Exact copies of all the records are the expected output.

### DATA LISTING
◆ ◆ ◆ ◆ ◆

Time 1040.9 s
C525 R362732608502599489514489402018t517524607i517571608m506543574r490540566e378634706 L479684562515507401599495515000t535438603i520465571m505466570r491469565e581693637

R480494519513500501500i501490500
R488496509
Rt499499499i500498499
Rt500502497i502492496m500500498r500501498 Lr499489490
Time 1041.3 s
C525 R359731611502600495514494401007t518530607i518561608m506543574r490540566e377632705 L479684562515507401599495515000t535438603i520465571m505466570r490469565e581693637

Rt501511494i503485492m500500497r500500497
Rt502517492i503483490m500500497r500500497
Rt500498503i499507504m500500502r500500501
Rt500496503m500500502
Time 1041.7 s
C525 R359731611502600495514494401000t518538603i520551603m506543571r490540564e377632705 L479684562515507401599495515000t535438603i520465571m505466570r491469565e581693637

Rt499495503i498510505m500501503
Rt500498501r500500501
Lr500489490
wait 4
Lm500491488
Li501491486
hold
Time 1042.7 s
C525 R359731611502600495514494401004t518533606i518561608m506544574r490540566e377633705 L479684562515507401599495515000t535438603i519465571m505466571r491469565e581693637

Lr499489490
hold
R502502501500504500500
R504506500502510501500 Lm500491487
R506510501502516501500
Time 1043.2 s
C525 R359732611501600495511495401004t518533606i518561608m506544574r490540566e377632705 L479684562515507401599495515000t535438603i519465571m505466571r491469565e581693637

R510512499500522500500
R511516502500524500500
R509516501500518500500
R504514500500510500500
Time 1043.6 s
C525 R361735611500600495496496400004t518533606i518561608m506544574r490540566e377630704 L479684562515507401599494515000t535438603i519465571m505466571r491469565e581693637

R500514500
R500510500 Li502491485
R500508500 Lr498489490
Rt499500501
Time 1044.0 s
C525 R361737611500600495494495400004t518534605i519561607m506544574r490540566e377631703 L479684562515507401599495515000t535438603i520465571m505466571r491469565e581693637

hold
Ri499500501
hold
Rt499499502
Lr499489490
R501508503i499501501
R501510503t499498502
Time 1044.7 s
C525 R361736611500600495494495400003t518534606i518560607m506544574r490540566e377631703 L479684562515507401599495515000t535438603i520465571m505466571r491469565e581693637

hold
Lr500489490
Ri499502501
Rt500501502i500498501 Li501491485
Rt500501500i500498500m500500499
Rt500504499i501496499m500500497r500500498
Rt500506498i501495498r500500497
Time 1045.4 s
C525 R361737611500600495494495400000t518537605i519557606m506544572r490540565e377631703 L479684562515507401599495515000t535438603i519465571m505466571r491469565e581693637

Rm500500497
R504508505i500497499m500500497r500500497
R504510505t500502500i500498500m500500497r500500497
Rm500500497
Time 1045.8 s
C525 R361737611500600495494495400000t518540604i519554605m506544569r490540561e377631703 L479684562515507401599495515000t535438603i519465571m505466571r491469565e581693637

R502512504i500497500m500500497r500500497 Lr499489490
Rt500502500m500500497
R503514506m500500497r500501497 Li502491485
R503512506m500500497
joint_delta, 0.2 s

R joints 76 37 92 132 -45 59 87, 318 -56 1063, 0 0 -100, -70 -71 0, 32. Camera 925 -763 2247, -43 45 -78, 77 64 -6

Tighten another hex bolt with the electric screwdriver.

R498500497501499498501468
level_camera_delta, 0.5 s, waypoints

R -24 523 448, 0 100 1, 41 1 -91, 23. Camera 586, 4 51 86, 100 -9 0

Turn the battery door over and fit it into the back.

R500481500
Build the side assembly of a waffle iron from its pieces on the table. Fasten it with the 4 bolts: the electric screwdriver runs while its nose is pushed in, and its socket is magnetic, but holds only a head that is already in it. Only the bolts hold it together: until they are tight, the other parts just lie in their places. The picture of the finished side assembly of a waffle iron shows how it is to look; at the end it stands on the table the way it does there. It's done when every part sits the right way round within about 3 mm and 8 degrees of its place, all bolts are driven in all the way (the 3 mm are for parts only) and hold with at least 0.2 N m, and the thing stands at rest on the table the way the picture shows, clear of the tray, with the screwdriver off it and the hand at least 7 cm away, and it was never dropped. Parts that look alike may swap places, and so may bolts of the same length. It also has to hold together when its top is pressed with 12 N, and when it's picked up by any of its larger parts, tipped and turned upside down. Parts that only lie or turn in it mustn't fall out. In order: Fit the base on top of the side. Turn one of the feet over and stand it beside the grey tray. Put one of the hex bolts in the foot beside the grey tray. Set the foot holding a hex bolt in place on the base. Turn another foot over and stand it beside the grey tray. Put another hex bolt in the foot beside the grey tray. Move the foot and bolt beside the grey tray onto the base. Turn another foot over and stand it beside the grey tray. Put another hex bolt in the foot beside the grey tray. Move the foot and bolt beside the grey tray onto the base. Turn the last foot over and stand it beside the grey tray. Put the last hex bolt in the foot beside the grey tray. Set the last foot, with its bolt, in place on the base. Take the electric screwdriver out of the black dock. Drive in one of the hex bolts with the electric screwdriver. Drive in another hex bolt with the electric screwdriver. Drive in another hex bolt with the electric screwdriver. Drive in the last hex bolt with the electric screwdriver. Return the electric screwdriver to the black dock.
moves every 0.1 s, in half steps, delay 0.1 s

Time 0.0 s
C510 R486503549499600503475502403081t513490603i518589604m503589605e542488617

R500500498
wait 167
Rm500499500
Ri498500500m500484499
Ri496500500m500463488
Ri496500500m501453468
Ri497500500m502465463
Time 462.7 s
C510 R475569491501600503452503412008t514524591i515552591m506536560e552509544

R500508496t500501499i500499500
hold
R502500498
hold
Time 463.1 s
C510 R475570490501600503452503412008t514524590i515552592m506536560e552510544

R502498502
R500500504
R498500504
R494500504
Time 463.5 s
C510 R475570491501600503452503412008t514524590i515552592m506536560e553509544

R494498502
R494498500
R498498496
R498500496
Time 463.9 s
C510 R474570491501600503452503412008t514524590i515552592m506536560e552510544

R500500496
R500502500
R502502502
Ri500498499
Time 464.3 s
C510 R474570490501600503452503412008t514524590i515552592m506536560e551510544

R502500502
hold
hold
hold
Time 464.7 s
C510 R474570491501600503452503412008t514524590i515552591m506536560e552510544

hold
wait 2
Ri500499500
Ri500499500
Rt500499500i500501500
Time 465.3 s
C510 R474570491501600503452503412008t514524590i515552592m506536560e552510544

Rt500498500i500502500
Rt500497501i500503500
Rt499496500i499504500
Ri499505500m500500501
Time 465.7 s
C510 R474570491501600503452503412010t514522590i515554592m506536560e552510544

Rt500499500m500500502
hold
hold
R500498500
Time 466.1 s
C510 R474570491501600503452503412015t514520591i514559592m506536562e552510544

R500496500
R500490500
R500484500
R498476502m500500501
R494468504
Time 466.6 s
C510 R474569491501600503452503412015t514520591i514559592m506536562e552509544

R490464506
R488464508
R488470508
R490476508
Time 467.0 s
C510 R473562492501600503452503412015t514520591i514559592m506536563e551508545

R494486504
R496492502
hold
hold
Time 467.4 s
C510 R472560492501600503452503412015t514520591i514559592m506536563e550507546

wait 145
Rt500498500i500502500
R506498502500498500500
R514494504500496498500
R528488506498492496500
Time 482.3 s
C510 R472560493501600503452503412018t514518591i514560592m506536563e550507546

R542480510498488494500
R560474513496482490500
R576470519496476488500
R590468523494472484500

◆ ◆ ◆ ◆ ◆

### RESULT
Time 1040.9 s
C525 R362732608502599489514489402018t517524607i517571608m506543574r490540566e378634706 L479684562515507401599495515000t535438603i520465571m505466570r491469565e581693637

R480494519513500501500i501490500
R488496509
Rt499499499i500498499
Rt500502497i502492496m500500498r500501498 Lr499489490
Time 1041.3 s
C525 R359731611502600495514494401007t518530607i518561608m506543574r490540566e377632705 L479684562515507401599495515000t535438603i520465571m505466570r490469565e581693637

Rt501511494i503485492m500500497r500500497
Rt502517492i503483490m500500497r500500497
Rt500498503i499507504m500500502r500500501
Rt500496503m500500502
Time 1041.7 s
C525 R359731611502600495514494401000t518538603i520551603m506543571r490540564e377632705 L479684562515507401599495515000t535438603i520465571m505466570r491469565e581693637

Rt499495503i498510505m500501503
Rt500498501r500500501
Lr500489490
wait 4
Lm500491488
Li501491486
hold
Time 1042.7 s
C525 R359731611502600495514494401004t518533606i518561608m506544574r490540566e377633705 L479684562515507401599495515000t535438603i519465571m505466571r491469565e581693637

Lr499489490
hold
R502502501500504500500
R504506500502510501500 Lm500491487
R506510501502516501500
Time 1043.2 s
C525 R359732611501600495511495401004t518533606i518561608m506544574r490540566e377632705 L479684562515507401599495515000t535438603i519465571m505466571r491469565e581693637

R510512499500522500500
R511516502500524500500
R509516501500518500500
R504514500500510500500
Time 1043.6 s
C525 R361735611500600495496496400004t518533606i518561608m506544574r490540566e377630704 L479684562515507401599494515000t535438603i519465571m505466571r491469565e581693637

R500514500
R500510500 Li502491485
R500508500 Lr498489490
Rt499500501
Time 1044.0 s
C525 R361737611500600495494495400004t518534605i519561607m506544574r490540566e377631703 L479684562515507401599495515000t535438603i520465571m505466571r491469565e581693637

hold
Ri499500501
hold
Rt499499502
Lr499489490
R501508503i499501501
R501510503t499498502
Time 1044.7 s
C525 R361736611500600495494495400003t518534606i518560607m506544574r490540566e377631703 L479684562515507401599495515000t535438603i520465571m505466571r491469565e581693637

hold
Lr500489490
Ri499502501
Rt500501502i500498501 Li501491485
Rt500501500i500498500m500500499
Rt500504499i501496499m500500497r500500498
Rt500506498i501495498r500500497
Time 1045.4 s
C525 R361737611500600495494495400000t518537605i519557606m506544572r490540565e377631703 L479684562515507401599495515000t535438603i519465571m505466571r491469565e581693637

Rm500500497
R504508505i500497499m500500497r500500497
R504510505t500502500i500498500m500500497r500500497
Rm500500497
Time 1045.8 s
C525 R361737611500600495494495400000t518540604i519554605m506544569r490540561e377631703 L479684562515507401599495515000t535438603i519465571m505466571r491469565e581693637

R502512504i500497500m500500497r500500497 Lr499489490
Rt500502500m500500497
R503514506m500500497r500501497 Li502491485
R503512506m500500497
joint_delta, 0.2 s

R joints 76 37 92 132 -45 59 87, 318 -56 1063, 0 0 -100, -70 -71 0, 32. Camera 925 -763 2247, -43 45 -78, 77 64 -6

Tighten another hex bolt with the electric screwdriver.

R498500497501499498501468
level_camera_delta, 0.5 s, waypoints

R -24 523 448, 0 100 1, 41 1 -91, 23. Camera 586, 4 51 86, 100 -9 0

Turn the battery door over and fit it into the back.

R500481500
Build the side assembly of a waffle iron from its pieces on the table. Fasten it with the 4 bolts: the electric screwdriver runs while its nose is pushed in, and its socket is magnetic, but holds only a head that is already in it. Only the bolts hold it together: until they are tight, the other parts just lie in their places. The picture of the finished side assembly of a waffle iron shows how it is to look; at the end it stands on the table the way it does there. It's done when every part sits the right way round within about 3 mm and 8 degrees of its place, all bolts are driven in all the way (the 3 mm are for parts only) and hold with at least 0.2 N m, and the thing stands at rest on the table the way the picture shows, clear of the tray, with the screwdriver off it and the hand at least 7 cm away, and it was never dropped. Parts that look alike may swap places, and so may bolts of the same length. It also has to hold together when its top is pressed with 12 N, and when it's picked up by any of its larger parts, tipped and turned upside down. Parts that only lie or turn in it mustn't fall out. In order: Fit the base on top of the side. Turn one of the feet over and stand it beside the grey tray. Put one of the hex bolts in the foot beside the grey tray. Set the foot holding a hex bolt in place on the base. Turn another foot over and stand it beside the grey tray. Put another hex bolt in the foot beside the grey tray. Move the foot and bolt beside the grey tray onto the base. Turn another foot over and stand it beside the grey tray. Put another hex bolt in the foot beside the grey tray. Move the foot and bolt beside the grey tray onto the base. Turn the last foot over and stand it beside the grey tray. Put the last hex bolt in the foot beside the grey tray. Set the last foot, with its bolt, in place on the base. Take the electric screwdriver out of the black dock. Drive in one of the hex bolts with the electric screwdriver. Drive in another hex bolt with the electric screwdriver. Drive in another hex bolt with the electric screwdriver. Drive in the last hex bolt with the electric screwdriver. Return the electric screwdriver to the black dock.
moves every 0.1 s, in half steps, delay 0.1 s

Time 0.0 s
C510 R486503549499600503475502403081t513490603i518589604m503589605e542488617

R500500498
wait 167
Rm500499500
Ri498500500m500484499
Ri496500500m500463488
Ri496500500m501453468
Ri497500500m502465463
Time 462.7 s
C510 R475569491501600503452503412008t514524591i515552591m506536560e552509544

R500508496t500501499i500499500
hold
R502500498
hold
Time 463.1 s
C510 R475570490501600503452503412008t514524590i515552592m506536560e552510544

R502498502
R500500504
R498500504
R494500504
Time 463.5 s
C510 R475570491501600503452503412008t514524590i515552592m506536560e553509544

R494498502
R494498500
R498498496
R498500496
Time 463.9 s
C510 R474570491501600503452503412008t514524590i515552592m506536560e552510544

R500500496
R500502500
R502502502
Ri500498499
Time 464.3 s
C510 R474570490501600503452503412008t514524590i515552592m506536560e551510544

R502500502
hold
hold
hold
Time 464.7 s
C510 R474570491501600503452503412008t514524590i515552591m506536560e552510544

hold
wait 2
Ri500499500
Ri500499500
Rt500499500i500501500
Time 465.3 s
C510 R474570491501600503452503412008t514524590i515552592m506536560e552510544

Rt500498500i500502500
Rt500497501i500503500
Rt499496500i499504500
Ri499505500m500500501
Time 465.7 s
C510 R474570491501600503452503412010t514522590i515554592m506536560e552510544

Rt500499500m500500502
hold
hold
R500498500
Time 466.1 s
C510 R474570491501600503452503412015t514520591i514559592m506536562e552510544

R500496500
R500490500
R500484500
R498476502m500500501
R494468504
Time 466.6 s
C510 R474569491501600503452503412015t514520591i514559592m506536562e552509544

R490464506
R488464508
R488470508
R490476508
Time 467.0 s
C510 R473562492501600503452503412015t514520591i514559592m506536563e551508545

R494486504
R496492502
hold
hold
Time 467.4 s
C510 R472560492501600503452503412015t514520591i514559592m506536563e550507546

wait 145
Rt500498500i500502500
R506498502500498500500
R514494504500496498500
R528488506498492496500
Time 482.3 s
C510 R472560493501600503452503412018t514518591i514560592m506536563e550507546

R542480510498488494500
R560474513496482490500
R576470519496476488500
R590468523494472484500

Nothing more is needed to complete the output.